All commits should be accompanied by a commit message (separated from the title by two consecutive newlines), ideally containing the rationale behind the changes made within the commit, but minimally the name of the ticket this work is attached to, which will most certainly be useful to you at some point in the future. For example:
Image: Refactor method “Get” for asynchronous operation
Fetching images from the remote image repository is now asynchronous, in order to allow for multiple images to download concurrently. This change does not affect the user-facing API or functionality in any way.
Using a standard syntax for relating commits to ticket numbers helps with finding them using
git log --grep.
What to Commit and When
We don’t always have the ability or knowledge to foresee the final, completed state of work needed in order to implement a feature or fix a bug. As such, most work is driven by whatever idea we have about the code at the moment, and can therefore change rapidly.
The standard rule for choosing what to include in a commit is this: every commit should represent a single, individually reversible change to the codebase. That is to say, related work, work that builds on top of itself in the same branch, should be part of the same commit.
As an example, in the course of implementing the asynchronous image operations described above, you find a bug in the same file but a different, unrelated method.
This bugfix and the feature work done should appear in two, separate commits, for the simple reason that, we should be able to revert a buggy feature without sacrificing unrelated bugfixes made in the course of building that feature.
The tools we use will largely affect what our commits look like: GitHub now allows for better control over reviewing specific commits. Gerrit allows commits to be grouped into patch-sets, which can be reviewed and reworked as separate entities (which would usually either require a rebase or a new pull request). Other tools only allow reviewing the latest version of a branch as a whole.
Pushing for clear boundaries between commits, especially in the face of ever-changing requirements, and the fact that in most cases, you’d only ever revert an entire pull request/branch and not the individual commits themselves, may appear to be losing battle.
The easiest way to deal with these issues is at the time of review: if the commits are too big (over a couple hundred lines of code) and do not appear cohesive, reviewing the code is that much harder, and will eventually lead to inferior code quality and/or bugs falling through the cracks.

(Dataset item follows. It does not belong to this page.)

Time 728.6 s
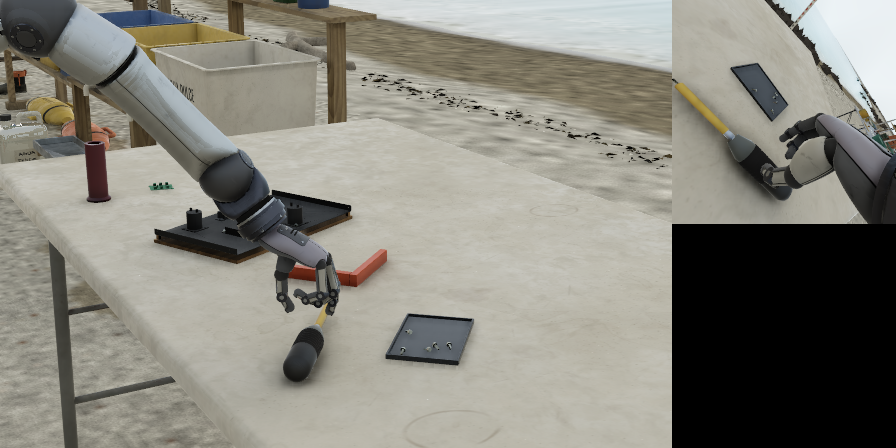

Various concepts have been presented, some harder to implement than others. If there is one take-away, please allow it to be this: it’s better to be consistent than to be correct, and it’s better to be simple than comprehensive.
Rules that are not orthogonal to one another are harder to implement and follow consistently, so keep that in mind when choosing which battles to fight.
The graphics in this post have been generated using Grawkit, a AWK script which generates
git graphs from command-line descriptions.